À ce moment critique, un samouraï se porta volontaire pour couvrir la retraite des troupes Asakura. Le Nobunaga-ki, une chronique des actes d’Oda Nobunaga écrite pendant la période Edo d’après les mémoires d’Ota Ushikazu, un vassal de Nobunaga, raconte l’événement ainsi : « Au cœur de la bataille, un guerrier solitaire du camp Asakura nommé Magara Jurōzaemon lança son cheval en avant et, faisant tournoyer au-dessus de sa tête une épée presque aussi longue que lui, comme une roue de moulin à eau, se précipita au centre des rangs ennemis en criant : “Que ceux d’entre vous qui ont du courage avancent et combattent avec moi en duel !” » Par ce geste, il défia tout samouraï Tokugawa prêt à l’affronter. Cette manœuvre audacieuse lui permit non seulement de marquer les esprits, mais aussi de gagner un temps précieux pour la retraite de ses camarades.

Le premier à accepter son défi fut un vassal du clan Ogasawara nommé Nagatada, que Naotaka tua après un bref affrontement. Peu après, son fils, Magara Jūrōsaburō Naomoto, le rejoignit, et ensemble ils se retirèrent en protégeant l’arrière des forces Asakura, repoussant les attaques féroces des guerriers Tokugawa. À un moment donné, quatre adversaires attaquèrent simultanément le père et le fils : les trois frères Kosaka — Shikibu, Gorōjirō et Rokurōgorō — ainsi qu’un samouraï nommé Yamada Muneroku. D’un coup puissant de son gigantesque sabre, Magara Jurōzaemon blessa Kosaka Shikibu à la cuisse ; d’un second mouvement, il fit voler son casque, tranchant les cordons qui le maintenaient, puis coupa en deux sa lance.
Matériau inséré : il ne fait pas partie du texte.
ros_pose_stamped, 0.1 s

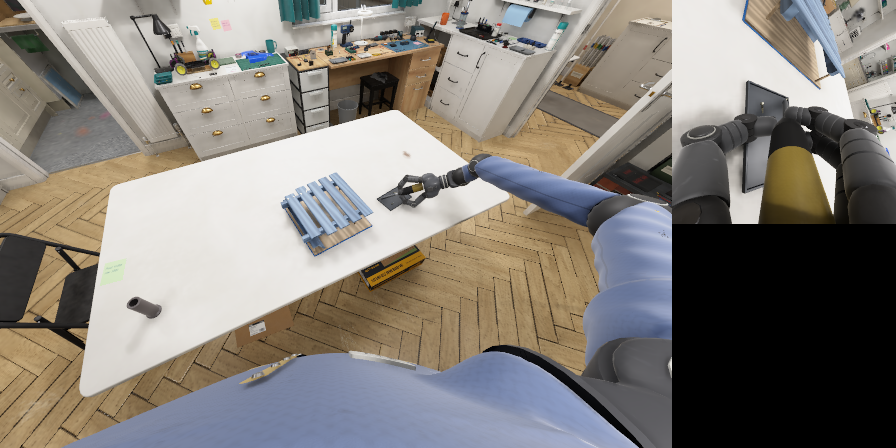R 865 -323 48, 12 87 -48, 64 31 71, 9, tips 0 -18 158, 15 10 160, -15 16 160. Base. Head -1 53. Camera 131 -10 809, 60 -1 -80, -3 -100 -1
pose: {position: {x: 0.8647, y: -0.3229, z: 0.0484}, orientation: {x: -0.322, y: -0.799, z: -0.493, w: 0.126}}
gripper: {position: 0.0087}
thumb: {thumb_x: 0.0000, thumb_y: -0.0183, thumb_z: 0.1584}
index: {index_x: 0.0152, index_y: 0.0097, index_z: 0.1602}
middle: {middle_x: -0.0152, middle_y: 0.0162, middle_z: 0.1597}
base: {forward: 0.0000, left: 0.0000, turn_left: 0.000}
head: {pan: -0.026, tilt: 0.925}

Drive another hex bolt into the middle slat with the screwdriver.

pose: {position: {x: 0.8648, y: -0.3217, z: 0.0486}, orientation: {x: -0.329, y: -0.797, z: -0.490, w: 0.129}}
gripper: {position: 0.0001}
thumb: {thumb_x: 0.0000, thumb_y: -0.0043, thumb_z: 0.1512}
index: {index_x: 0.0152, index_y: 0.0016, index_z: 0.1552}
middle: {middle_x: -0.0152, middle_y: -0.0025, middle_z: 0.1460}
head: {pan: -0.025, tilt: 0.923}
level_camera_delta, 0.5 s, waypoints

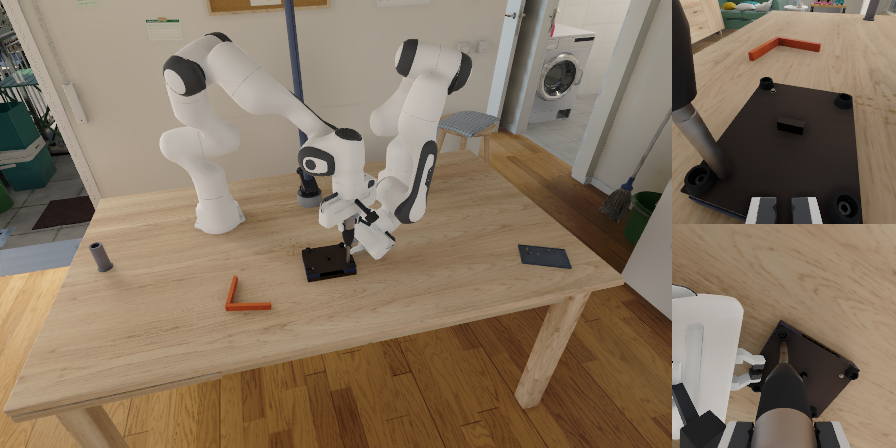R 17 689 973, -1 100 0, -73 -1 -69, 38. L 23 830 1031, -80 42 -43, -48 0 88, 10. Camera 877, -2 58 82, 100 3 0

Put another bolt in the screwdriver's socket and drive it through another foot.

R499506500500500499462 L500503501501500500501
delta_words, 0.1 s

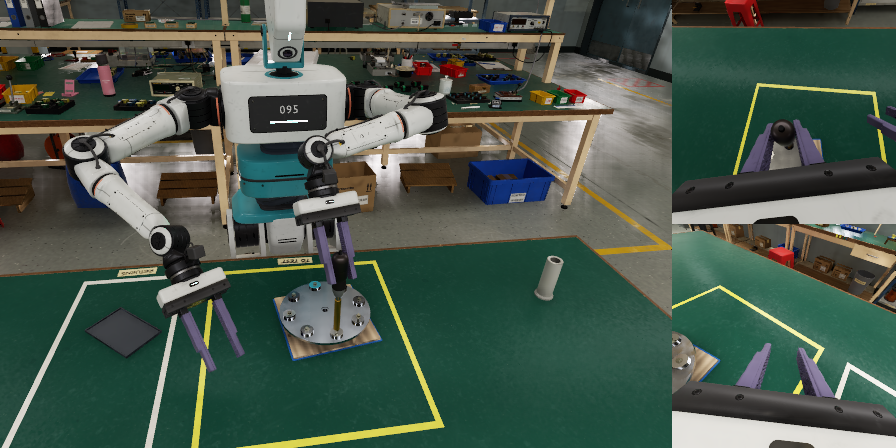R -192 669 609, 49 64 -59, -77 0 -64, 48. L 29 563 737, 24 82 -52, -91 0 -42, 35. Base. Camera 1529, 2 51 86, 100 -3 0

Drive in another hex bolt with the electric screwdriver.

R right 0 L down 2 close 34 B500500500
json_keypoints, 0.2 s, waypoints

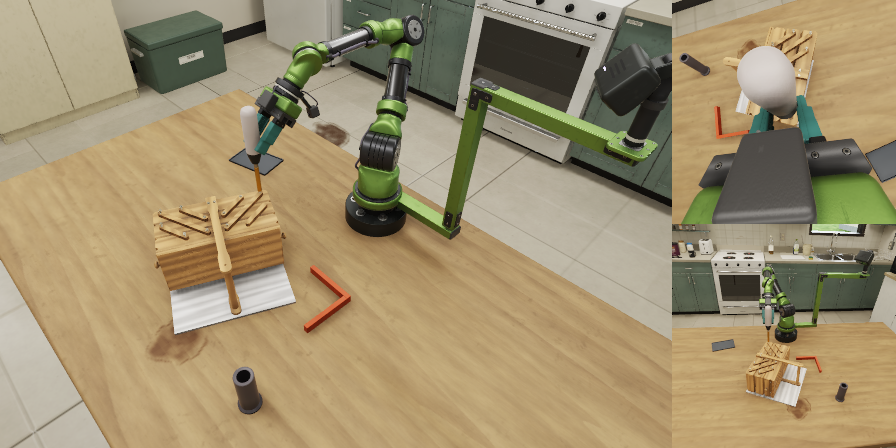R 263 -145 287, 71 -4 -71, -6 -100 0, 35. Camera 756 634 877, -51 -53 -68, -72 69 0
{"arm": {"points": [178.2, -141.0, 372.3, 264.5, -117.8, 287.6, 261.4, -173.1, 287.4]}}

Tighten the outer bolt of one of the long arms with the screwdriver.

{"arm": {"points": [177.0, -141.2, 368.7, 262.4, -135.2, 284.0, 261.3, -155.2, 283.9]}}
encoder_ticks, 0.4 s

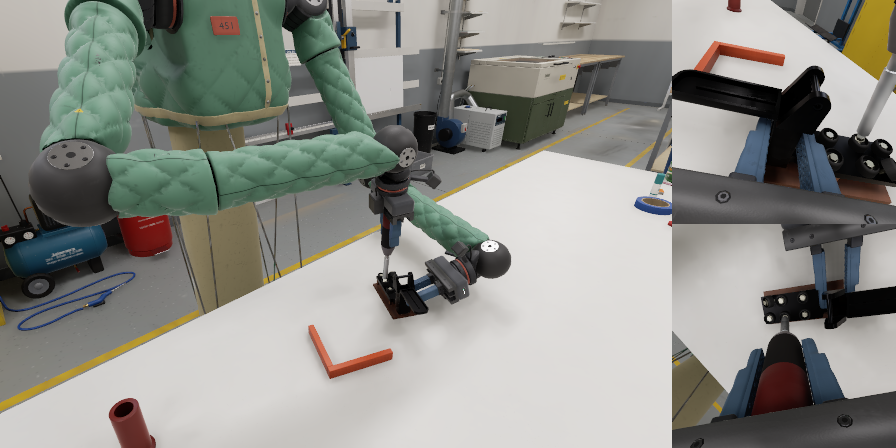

Le frère cadet, Gorōjirō, se précipita pour aider, mais fut frappé au flanc. Yamada Muneroku, un vétéran de soixante ans, entra aussi dans la bataille, mais sa lance fut elle aussi tranchée. Le troisième frère, armé d’un jumonjū-yari — une lance à lame cruciforme — réussit à frapper Magara Naotaka et à le faire tomber de son cheval. Avant qu’il ne puisse se relever, Jurōzaemon fut tué et décapité. Son fils Naomoto tenta de rejoindre les forces Asakura en retraite, mais il fut intercepté par un samouraï se présentant comme Aoki Jōzaemon et mourut lui aussi après un duel acharné.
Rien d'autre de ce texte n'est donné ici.